Il ghiacciaio è ora diventato una discarica, ricoperta dai detriti della guerra: migliaia di proiettili di artiglieria vuoti, fusti di carburante vuoti, piccozze, vecchi stivali, tende e ogni altro tipo di rifiuto generato da migliaia di esseri umani in guerra. La spazzatura rimane intatta, perfettamente conservata a quelle temperature gelide, un monumento incontaminato alla follia umana.
Mentre i governi indiano e pakistano spendono miliardi di dollari in armi e nella logistica della guerra ad alta quota, il campo di battaglia ha cominciato a sciogliersi. Al momento si è ridotto a circa la metà delle sue dimensioni. Lo scioglimento ha meno a che fare con lo stallo militare che con le persone lontane, dall’altra parte del mondo, che vivono la bella vita. Sono brave persone che credono nella pace, nella libertà di parola e nei diritti umani. Vivono in fiorenti democrazie i cui governi fanno parte del Consiglio di Sicurezza delle Nazioni Unite e le cui economie dipendono fortemente dall’esportazione di guerre e dalla vendita di armi a paesi come India e Pakistan. (E Ruanda, Sudan, Somalia, Repubblica del Congo, Iraq, Afghanistan... è una lunga lista.)

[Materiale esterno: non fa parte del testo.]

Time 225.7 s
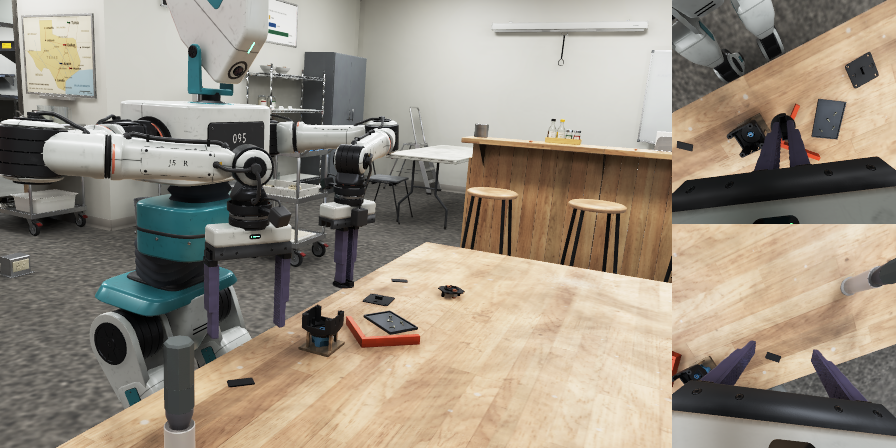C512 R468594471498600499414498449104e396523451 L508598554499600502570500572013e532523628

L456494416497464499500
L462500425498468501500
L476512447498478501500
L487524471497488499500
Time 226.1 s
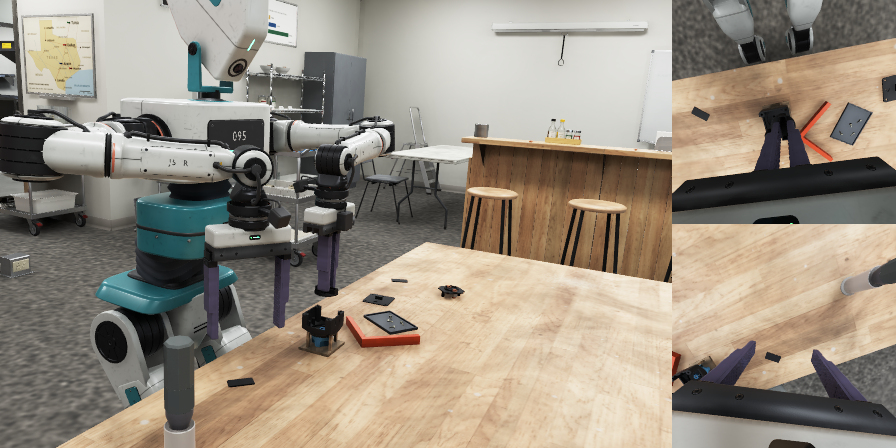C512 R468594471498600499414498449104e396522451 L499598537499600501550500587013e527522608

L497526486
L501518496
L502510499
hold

Lo scioglimento dei ghiacci causerà gravi inondazioni nel subcontinente e, infine, una grave siccità che influenzerà la vita di milioni di persone. Questo ci darà ancora più motivi per combattere. Avremo bisogno di più armi. Chi lo sa? Questo tipo di fiducia dei consumatori potrebbe essere proprio ciò di cui il mondo ha bisogno per superare l’attuale recessione. Allora tutti, nelle fiorenti democrazie, avranno una vita ancora migliore e i ghiacciai si scioglieranno ancora più velocemente.

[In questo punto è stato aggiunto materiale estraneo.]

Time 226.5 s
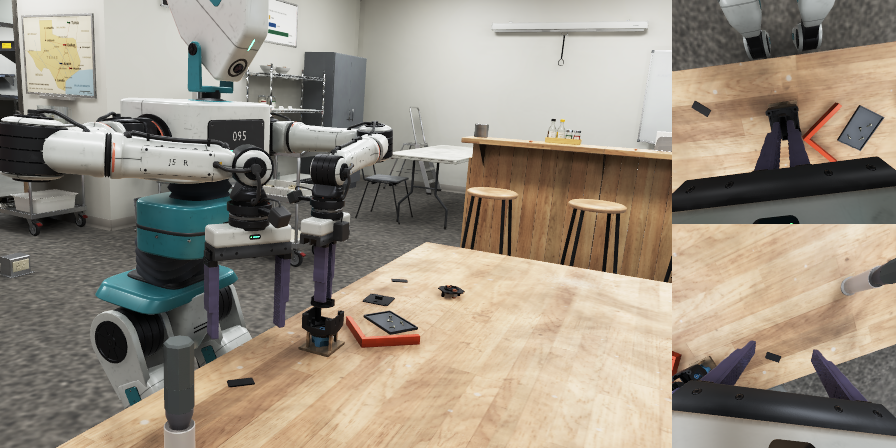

Arundhati Roy è nata nel 1959 a Shillong, in India. Ha studiato architettura a Nuova Delhi, dove ora vive. Ha lavorato come scenografa e sceneggiatrice in India. Roy è l'autore del romanzo Il Dio delle piccole cose, per il quale ha ricevuto il Booker Prize nel 1997. Il suo nuovo libro, appena pubblicato da Libri di Haymarket, è Appunti sul campo sulla democrazia: ascoltare le cavallette. Questo post è adattato dall'introduzione a quel libro.